Mandy suffered from migraines and other medical issues, said Joyce. She once spent several months in a St. Louis hospital recovering from sepsis. A few years later, in 2018, Mandy died from pneumonia and a blood infection, said her mother. Mandy was 38.

Joyce and Shane are raising Brayden. Their grandson is in the same life stage as Davis when he first left an impression on them. They see some similar mannerisms. There’s usually a smile behind abrupt answers to questions.

Brayden is a junior at Oak Ridge High School. He spends half of the day at school learning how to weld. He’s weighing two other career paths, including the military.

“If I did join, I know I’d join the Army,” he said. “Dad was in the Army. Grandpa was in the Army, and Great-Grandpa was in the Army.”

He said he also thinks about being a therapist.

“I’ve always liked the human mind,” he said. “It’s neat how people relate. People laugh at things and half the time they don’t know why.”

He said there’s about 30 people in his class at school. He enjoys hanging out with his pals, including a group of them who have lost a parent.

“I’ve seen a lot, and I’ve heard a lot. I just want to help people,” he said. “Most people in Oak Ridge has a sad story, pretty much.”

Brayden said he was upset about his father’s death and proud of his service. His father had been asked to do a mission and died trying to do it. He said he wished there was a month dedicated to veterans instead of a day.

Brayden lamented the people killed in the 9/11 attacks and other civilians caught in crossfires.

“They had their country torn apart,” he said of Afghanistan. “By now, it’s a sad thing. War just brings death and leads to more war.”

He still has lingering questions for his father to explain.

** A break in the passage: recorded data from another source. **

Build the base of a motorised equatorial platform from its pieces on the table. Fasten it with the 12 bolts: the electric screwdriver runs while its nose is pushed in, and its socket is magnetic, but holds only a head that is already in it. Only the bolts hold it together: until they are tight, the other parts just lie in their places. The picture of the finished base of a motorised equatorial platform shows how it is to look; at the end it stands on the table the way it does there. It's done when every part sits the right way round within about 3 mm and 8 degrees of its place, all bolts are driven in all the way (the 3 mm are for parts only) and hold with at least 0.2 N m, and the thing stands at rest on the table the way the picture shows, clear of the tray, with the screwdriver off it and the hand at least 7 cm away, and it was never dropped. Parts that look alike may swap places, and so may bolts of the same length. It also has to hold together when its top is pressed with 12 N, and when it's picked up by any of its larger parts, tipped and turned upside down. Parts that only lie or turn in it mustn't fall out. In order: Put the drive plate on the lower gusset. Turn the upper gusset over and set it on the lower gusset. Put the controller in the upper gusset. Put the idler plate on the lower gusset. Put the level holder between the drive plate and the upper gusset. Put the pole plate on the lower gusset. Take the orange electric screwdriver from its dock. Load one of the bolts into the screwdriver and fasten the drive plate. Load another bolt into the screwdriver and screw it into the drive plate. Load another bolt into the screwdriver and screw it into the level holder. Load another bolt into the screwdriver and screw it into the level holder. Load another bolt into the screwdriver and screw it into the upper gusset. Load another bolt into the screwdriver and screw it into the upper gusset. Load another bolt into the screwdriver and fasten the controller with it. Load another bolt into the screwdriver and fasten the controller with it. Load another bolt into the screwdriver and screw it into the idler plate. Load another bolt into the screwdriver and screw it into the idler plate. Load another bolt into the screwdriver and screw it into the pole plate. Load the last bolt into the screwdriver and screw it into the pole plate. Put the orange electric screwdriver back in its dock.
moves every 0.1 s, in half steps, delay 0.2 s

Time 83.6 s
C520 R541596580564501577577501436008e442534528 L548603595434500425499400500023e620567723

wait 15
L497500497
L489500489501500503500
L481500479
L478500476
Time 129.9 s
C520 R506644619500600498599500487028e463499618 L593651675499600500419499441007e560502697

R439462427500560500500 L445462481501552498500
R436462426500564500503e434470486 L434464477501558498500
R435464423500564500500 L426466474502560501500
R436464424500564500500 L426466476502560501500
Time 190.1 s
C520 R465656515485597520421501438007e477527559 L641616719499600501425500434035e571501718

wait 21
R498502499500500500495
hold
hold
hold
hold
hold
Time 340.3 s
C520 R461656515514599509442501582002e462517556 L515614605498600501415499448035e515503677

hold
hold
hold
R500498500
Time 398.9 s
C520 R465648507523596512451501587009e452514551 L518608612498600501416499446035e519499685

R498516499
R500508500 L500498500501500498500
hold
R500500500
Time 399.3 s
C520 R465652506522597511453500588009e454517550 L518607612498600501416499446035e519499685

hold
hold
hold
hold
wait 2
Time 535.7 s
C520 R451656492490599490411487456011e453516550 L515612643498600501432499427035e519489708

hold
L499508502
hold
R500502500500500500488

“I want to ask him how his life went,” Brayden said. “And if he enjoyed most of it or all of it. … And if he knew if he’d gone in the military that he might die.”

Joyce answered his last question on Aug. 30, the last day of the 20-year war in Afghanistan. They were all sitting on the front porch, with the sun setting. An outdoor cat crouched nearby, patiently watching a group of hummingbird feeders, bustling with activity.

“He did know that,” she told the boy.